Question Stem Analysis:

We need to determine the perimeter of the rectangle ABPQ. We know the rectangles ABPQ and ABCD share a common side, namely AB. Let AB = x, BP = y, and PC = z. Then the area of ABPQ is xy, and the area of ABCD is x(y + z). The perimeter of ABPQ is 2x + 2y, and the perimeter of ABCD is 2x + 2(y + z) = 2x + 2y + 2z.

Statement One Alone:

\(\Rightarrow\) The area of rectangular region ABCD is 3 times the area of rectangular region ABPQ.

Since we are told that the area of ABCD is 3 times the area of ABPQ, we can write:

\(\Rightarrow\) a(ABCD) = 3 * a(ABPQ)

\(\Rightarrow\) x(y + z) = 3 * xy

\(\Rightarrow\) y + z = 3y

\(\Rightarrow\) z = 2y

We were able to determine that the length of PC is twice the length of BP, however, this is not sufficient to determine an answer to the question.

If x = 1, y = 1, and z = 2, then the area of ABPQ is 1, and the area of ABCD is 3. We see that the condition that the area of ABCD is three times the area of ABPQ is satisfied. In this case, the perimeter of ABPQ is 4.

If x = 2, y = 1, and z = 2, then the area of ABPQ is 2, and the area of ABCD is 6. Once again the condition that the area of ABCD is three times the area of ABPQ is satisfied. In this case, the perimeter of ABPQ is 6.

Statement one alone is not sufficient.
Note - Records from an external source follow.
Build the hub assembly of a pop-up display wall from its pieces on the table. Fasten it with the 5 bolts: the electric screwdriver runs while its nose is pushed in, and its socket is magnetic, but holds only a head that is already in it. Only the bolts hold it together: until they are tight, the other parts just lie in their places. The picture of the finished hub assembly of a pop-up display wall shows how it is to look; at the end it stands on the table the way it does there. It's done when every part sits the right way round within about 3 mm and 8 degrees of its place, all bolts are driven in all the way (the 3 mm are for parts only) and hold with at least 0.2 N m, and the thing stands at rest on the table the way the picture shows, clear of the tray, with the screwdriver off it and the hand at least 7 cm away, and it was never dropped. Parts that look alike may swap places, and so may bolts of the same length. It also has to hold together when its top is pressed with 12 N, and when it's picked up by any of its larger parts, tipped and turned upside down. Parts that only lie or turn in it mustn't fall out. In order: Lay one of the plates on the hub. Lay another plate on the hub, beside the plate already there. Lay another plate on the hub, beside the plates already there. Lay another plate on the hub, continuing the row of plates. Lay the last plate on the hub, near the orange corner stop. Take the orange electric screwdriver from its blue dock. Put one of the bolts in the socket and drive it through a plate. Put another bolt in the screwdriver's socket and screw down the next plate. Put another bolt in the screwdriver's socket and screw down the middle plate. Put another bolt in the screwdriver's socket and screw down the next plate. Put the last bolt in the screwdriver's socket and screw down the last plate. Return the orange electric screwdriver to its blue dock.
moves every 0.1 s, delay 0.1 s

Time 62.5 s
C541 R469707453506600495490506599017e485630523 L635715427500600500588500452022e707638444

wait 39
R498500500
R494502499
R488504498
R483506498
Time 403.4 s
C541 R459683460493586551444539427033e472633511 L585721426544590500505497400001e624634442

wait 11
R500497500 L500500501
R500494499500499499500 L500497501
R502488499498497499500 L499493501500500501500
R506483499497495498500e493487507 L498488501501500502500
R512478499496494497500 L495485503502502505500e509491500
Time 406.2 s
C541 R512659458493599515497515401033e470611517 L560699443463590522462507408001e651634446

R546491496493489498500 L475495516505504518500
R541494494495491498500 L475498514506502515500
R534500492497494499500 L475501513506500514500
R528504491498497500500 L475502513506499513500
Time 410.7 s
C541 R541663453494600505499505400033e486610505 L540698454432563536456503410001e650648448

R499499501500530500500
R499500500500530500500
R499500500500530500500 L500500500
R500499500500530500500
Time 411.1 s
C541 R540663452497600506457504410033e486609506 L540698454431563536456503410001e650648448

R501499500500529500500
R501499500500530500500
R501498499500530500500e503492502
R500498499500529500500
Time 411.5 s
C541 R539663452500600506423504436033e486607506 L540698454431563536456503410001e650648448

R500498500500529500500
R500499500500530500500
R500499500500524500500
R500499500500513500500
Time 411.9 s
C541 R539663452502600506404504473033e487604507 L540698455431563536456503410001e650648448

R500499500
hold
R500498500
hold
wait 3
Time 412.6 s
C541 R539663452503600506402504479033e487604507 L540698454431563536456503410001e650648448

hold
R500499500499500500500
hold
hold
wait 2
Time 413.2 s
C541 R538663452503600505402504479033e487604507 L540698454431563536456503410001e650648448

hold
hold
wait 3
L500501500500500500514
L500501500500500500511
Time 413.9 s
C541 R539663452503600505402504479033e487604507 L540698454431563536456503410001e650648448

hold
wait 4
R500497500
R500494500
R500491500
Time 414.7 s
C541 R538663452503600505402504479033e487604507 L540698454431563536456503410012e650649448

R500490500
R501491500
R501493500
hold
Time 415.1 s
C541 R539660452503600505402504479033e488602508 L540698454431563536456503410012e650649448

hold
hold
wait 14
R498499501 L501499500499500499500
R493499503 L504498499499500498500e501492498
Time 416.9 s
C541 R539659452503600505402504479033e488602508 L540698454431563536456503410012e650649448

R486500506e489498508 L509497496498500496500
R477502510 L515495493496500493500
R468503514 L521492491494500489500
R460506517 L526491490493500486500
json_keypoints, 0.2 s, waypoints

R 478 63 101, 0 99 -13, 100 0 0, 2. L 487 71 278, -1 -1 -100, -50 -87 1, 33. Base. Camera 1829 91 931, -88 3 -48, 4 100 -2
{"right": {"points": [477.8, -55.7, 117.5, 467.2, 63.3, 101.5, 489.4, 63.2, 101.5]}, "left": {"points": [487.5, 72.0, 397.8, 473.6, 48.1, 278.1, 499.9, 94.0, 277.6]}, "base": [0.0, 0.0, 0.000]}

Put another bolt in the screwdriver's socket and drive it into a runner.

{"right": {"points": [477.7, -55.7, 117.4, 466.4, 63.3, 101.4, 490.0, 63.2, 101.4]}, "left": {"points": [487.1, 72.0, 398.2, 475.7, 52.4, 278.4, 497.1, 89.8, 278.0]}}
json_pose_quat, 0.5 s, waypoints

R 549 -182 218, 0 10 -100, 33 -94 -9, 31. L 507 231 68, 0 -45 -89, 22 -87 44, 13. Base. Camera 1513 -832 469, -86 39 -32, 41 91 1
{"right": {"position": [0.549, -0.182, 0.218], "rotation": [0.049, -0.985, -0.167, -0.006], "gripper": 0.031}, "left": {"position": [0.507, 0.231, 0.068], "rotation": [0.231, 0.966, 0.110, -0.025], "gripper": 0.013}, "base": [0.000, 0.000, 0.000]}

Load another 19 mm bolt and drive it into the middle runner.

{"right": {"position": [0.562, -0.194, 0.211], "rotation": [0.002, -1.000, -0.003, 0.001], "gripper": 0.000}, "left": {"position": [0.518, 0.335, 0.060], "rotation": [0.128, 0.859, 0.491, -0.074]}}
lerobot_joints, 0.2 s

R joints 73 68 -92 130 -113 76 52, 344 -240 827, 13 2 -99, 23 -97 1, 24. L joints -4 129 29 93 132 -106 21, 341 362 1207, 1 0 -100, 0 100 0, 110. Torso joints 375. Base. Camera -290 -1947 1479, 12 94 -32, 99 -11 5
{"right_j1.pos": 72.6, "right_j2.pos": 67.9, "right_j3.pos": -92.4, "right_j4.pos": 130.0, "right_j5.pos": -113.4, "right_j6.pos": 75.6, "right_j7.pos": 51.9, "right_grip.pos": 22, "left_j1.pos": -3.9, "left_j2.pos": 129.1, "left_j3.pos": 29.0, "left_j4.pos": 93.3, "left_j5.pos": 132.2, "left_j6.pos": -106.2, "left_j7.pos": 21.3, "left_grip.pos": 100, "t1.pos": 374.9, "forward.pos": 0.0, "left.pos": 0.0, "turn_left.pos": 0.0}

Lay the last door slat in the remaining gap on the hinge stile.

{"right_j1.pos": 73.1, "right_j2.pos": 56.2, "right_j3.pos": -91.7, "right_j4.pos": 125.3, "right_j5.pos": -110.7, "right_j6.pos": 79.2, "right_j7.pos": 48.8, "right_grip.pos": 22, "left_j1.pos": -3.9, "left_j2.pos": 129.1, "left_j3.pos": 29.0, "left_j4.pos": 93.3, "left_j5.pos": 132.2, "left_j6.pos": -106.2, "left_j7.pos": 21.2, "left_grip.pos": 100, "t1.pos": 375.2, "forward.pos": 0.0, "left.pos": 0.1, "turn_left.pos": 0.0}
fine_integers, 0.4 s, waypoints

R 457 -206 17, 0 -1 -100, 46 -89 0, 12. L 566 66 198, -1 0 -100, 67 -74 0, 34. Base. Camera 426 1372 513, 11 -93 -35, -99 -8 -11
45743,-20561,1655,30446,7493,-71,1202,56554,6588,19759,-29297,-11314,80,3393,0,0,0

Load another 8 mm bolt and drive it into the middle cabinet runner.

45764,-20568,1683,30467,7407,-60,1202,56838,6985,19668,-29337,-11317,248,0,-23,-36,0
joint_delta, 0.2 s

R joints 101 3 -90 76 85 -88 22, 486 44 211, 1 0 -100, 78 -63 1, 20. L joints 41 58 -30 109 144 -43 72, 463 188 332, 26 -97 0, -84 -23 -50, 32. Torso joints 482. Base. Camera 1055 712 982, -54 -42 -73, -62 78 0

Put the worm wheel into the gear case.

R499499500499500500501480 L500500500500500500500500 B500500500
Eliminate answer choices A and D.

Statement Two Alone:

\(\Rightarrow\) The perimeter of rectangle ABCD is 54.

Thus, 2x + 2y + 2z = 54, which means that x + y + z = 27. This is not sufficient to determine the perimeter of ABPQ, as we can find many triples x, y, z adding up to 27. For instance, if x = 1, y = 1, and z = 25, then the perimeter of ABPQ is 4. On the other hand, if x = 1, y = 2, and z = 24, then the perimeter of ABPQ is 6.

Statement two alone is not sufficient. Eliminate answer choice B.

Statements One and Two Together:

We have the equations x + y + z = 27, and z = 2y. Substituting z = 2y in the first equation, we get x + 3y = 27. Since we have two unknowns but only one equation, this is not sufficient to determine a unique value for 2x + 2y.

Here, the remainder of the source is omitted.